Step 4. Do the annotation Once you have split the annotations, each of you should do your own annotations separately. The best thing to do is probably to use a google spreadsheet and have each of you perform the annotations in a separate tab. You should follow the following annotation scheme: For each tweet, use one of three labels:

  • -1 if the you believe the person who wrote this tweet was, at the time of writing, anti-vaccine (against the idea of the vaccine and/or receiving the vaccine)
  • 0 if you believe the person who wrote this tweet was, at the time of writing, totally neutral towards the vaccine
  • 1 if the you believe the person who wrote this tweet was, at the time of writing, pro-vaccine (for the idea of the vaccine and/or receiving the vaccine)
  • X if the tweet provides you with no information at all about this person’s stance towards the vaccine.

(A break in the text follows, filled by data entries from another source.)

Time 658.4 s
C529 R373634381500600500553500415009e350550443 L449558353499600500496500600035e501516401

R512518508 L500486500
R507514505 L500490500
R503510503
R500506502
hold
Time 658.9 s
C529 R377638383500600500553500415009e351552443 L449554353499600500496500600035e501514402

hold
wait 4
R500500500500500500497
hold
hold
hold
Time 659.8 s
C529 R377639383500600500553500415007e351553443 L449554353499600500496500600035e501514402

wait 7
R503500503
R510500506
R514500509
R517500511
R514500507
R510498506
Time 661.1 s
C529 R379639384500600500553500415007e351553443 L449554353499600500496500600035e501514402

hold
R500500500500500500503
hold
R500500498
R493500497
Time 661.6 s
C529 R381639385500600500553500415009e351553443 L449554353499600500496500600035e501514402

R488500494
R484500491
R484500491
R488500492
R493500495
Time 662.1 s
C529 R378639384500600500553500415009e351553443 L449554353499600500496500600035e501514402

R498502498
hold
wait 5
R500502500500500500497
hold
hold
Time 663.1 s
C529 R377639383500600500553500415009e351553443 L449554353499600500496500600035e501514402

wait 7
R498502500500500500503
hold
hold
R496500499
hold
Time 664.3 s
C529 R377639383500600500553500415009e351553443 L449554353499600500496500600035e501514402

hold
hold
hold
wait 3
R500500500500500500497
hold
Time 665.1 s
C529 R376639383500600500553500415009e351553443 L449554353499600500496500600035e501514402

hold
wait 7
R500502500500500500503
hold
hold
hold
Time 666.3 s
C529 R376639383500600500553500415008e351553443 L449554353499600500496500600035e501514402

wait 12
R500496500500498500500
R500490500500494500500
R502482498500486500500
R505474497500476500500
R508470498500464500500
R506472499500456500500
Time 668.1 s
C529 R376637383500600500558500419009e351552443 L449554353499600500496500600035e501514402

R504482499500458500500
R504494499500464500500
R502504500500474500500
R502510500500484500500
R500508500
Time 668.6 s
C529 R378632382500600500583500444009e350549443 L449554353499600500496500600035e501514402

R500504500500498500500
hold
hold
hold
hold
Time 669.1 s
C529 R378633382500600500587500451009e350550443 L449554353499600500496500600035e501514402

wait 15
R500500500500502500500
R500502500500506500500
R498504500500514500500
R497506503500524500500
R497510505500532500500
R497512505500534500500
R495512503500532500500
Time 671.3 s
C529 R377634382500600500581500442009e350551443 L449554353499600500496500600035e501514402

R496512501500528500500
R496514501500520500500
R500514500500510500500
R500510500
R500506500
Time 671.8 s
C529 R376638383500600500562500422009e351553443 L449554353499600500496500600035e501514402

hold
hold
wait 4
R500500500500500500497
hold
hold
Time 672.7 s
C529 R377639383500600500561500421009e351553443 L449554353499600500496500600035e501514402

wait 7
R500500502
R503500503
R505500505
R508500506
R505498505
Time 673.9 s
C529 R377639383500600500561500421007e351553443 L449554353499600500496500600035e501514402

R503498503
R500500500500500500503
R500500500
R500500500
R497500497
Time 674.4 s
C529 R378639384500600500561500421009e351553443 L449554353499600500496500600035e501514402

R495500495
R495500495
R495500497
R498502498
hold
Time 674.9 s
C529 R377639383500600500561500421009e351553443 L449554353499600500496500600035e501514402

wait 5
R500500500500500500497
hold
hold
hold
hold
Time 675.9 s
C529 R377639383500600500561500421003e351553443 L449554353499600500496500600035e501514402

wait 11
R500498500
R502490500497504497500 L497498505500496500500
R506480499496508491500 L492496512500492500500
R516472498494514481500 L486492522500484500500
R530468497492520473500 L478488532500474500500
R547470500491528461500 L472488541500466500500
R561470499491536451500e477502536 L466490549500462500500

Step 5. Combine the annotations Combine the annotations into a single file that contains 5 columns (or 4 if you are a team of 2 people) (please make sure to include the column headers here):

  • tweet_ID - the unique ID of the tweet
  • annotator_1 - Stance labels from the first annotator (“first” is randomly selected amongst your group members)
  • annotator_2 - Stance labels from the second annotator
  • annotator_3 - Stance labels from the third annotator (if one exists)
  • final_annotation - The final agreed upon annotation (see Step 6 below)

Note: obviously, there will be blanks in this file where annotators did not see a particular tweet.

Step 6. Finalize annotations (fill in the final_annotation column) When the two annotators agree, fill this column in with the agreed upon label. When the two annotators disagree, a third team member should select amongst the two labels from the other team members for a final decision. If they disagree with both other annotators, then the team should discuss together. Alternatively, on teams of two, the two annotators should come to a consensus on the final label.

Step 7. Write your file out for submission Save a CSV of the completed annotation task and label it <YOUR_TEAM_NAME_LOWERCASED_SPACES_REPLACED>_annotations.csv. We will grade this upon completion and both an automated and manual review of your annotations. This is worth 55 points on the assignment.

Part 2 - Calculating Agreement (20 points)

Write a script entitled calculate_agreement_<YOUR_TEAM_NAME_LOWERCASED_SPACES_REPLACED>.py that does the following:

  • Takes a filename in from the command line
  • Reads in the file, which will be in the format specified in Step 5
  • Calculates Krippendorf’s Alpha for nominal data, as discussed in class. Note: You should not use any pre-existing function for this, as I did in class, but the code for the class discussion should be helpful.
  • Calculates Percent agreement, as defined in class. Note: You should not use any pre-existing function for this, as I did in class, but the code for the class discussion should be helpful.
  • Prints these two numbers out to standard out in the format <KRIPPENDORFS_ALPHA_VALUE><TAB><PERCENT_AGREEMENT_VALUE>

Part 3 - Reflecting (20 points)

Please answer the following questions in your PDF (4 points each):

  • 2.1 - What was your overall percent agreement, and how did this compare to your estimate from 1.2.1? Why were these similar/different?
  • 2.2 - Was this annotation task harder or easier than you expected? Why, and what was the hardest part?
  • 2.3 - Does this change your perspective on how people talk about health-related content on social media? Why or why not?
  • 2.4 - What did you learn from this annotation task that will change your perceptions of how NLP models are trained moving forward?
  • 2.5 - How do you think your team’s agreement (say, in terms of Krippendorf’s Alpha) will compare to the other teams? Why do you think so?